Highly suitable land totals approximately 54,000 square kilometers across the country. Moderately high suitability land reaches approximately 2.3 million square kilometers, indicating a wide geographic spread of potential deployment beyond the obvious hotspots.

Why Is CO2 Storage Access the Most Critical Factor?

The atlas is clear: access to CO2 storage is the central determinant of project viability. Without a nearby storage site, even a well-positioned gas plant with strong capture technology faces a major logistical and economic barrier.

Transport infrastructure is a recurring theme in the analysis. In regions with strong electricity demand and natural gas access but limited storage geology, CO2 pipelines and transport networks become the enabling layer. Recent CCUS momentum shows projects increasingly built around hub-and-spoke models. Multiple emitters share storage access via shared infrastructure, distributing costs and maximizing utilization.

As of Q1 2025, just over 50 million metric tonnes of CO2 capture and storage capacity was operational globally, according to the IEA's CCUS Projects Database. More than 60% of that operational capacity remains at natural gas processing facilities. NG + CCS for power generation is the next frontier.

>> RELATED: US Carbon Capture Race: $77B Industry Shifts Global Balance

"We're in a unique position to provide low-carbon power at large scale on a very competitive and accelerated timeline."

Dan Ammann, President, ExxonMobil Low Carbon Solutions

How Does the Data Center Boom Change the NG + CCS Equation?

Data centers have emerged as a major driver of new electricity demand. Globally, data centers are projected to consume more electricity by 2030 than Japan does today, according to the IEA. US hyperscale facilities increasingly need grid-independent, dispatchable power that also meets low-carbon commitments.

This is where natural gas power with carbon capture finds a ready market. ExxonMobil is already in front-end engineering design for gas-fired CCS power plants targeting data center customers. The company estimates data centers could represent up to 20% of its total addressable CCS market by 2050. The GPI atlas gives developers a geographic framework for determining where those projects are most viable.

The atlas also notes that natural gas is being considered for on-site, behind-the-meter power generation at new data facilities. Pairing that power with carbon capture lets operators meet both reliability and emissions reduction targets at the same time.

What Is This Atlas Designed to Do, and What Isn't It?

GPI is explicit that the atlas is a screening tool, not a siting guide. It's built for early-stage planning. Policy makers, developers, and grid operators can use it to narrow down regions worth a closer look. It won't replace permitting work, environmental review, land ownership analysis, or community engagement.

GPI also offers a separate Decision Support Tool for carbon management communities. It provides shared, accessible data to support site-specific decisions at the local level. The atlas handles national-scale screening. The decision tool handles project-level detail. The two are designed to work together.

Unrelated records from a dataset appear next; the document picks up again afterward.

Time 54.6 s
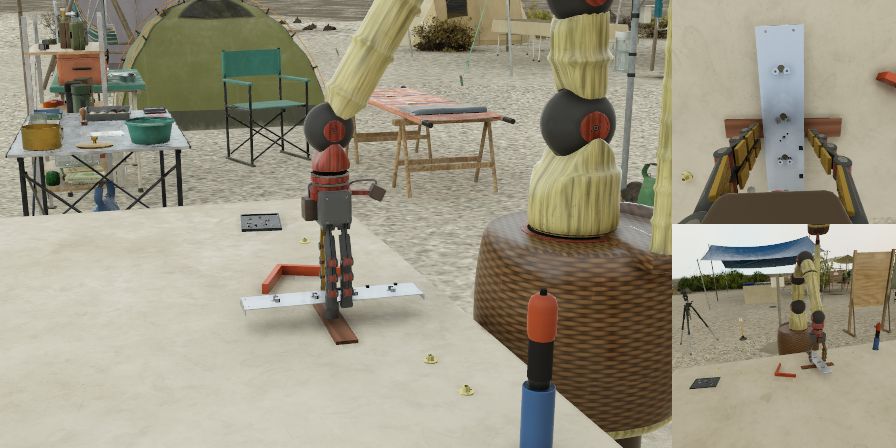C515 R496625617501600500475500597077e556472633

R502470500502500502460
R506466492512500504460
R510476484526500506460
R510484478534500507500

The US has more than 270 publicly announced carbon capture projects totaling $77.5 billion in capital investment, as tracked in ongoing federal and industry analysis. Moving those projects from announced to operational requires the geographic clarity tools like this atlas are designed to provide.

The full atlas and interactive maps are available at carboncaptureready.betterenergy.org. The Carbon Capture Coalition, which GPI convenes, published the atlas announcement for its member network of utilities, energy providers, and planners navigating rapidly rising electricity demand.

What the Atlas Signals for the Road Ahead

The US has a resource advantage in NG + CCS. It has the geology, the gas supply, the infrastructure, and a policy framework built around the 45Q tax credit. What it has lacked is a nationally consistent picture of where to focus first. The GPI atlas addresses that gap directly.

US electricity demand is set to rise 35% to 50% by 2040. The pressure to develop clean, reliable, dispatchable power is intensifying. New financing models for carbon capture and offshore CO2 storage development in the Gulf are building the commercial infrastructure to match that ambition. The atlas gives all of it a geographic foundation to build from.